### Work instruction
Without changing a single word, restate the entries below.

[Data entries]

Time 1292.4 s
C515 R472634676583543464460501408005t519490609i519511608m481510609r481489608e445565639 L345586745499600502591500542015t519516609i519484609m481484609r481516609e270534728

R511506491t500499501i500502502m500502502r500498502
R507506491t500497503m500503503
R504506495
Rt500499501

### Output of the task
Time 1292.4 s
C515 R472634676583543464460501408005t519490609i519511608m481510609r481489608e445565639 L345586745499600502591500542015t519516609i519484609m481484609r481516609e270534728

R511506491t500499501i500502502m500502502r500498502
R507506491t500497503m500503503
R504506495
Rt500499501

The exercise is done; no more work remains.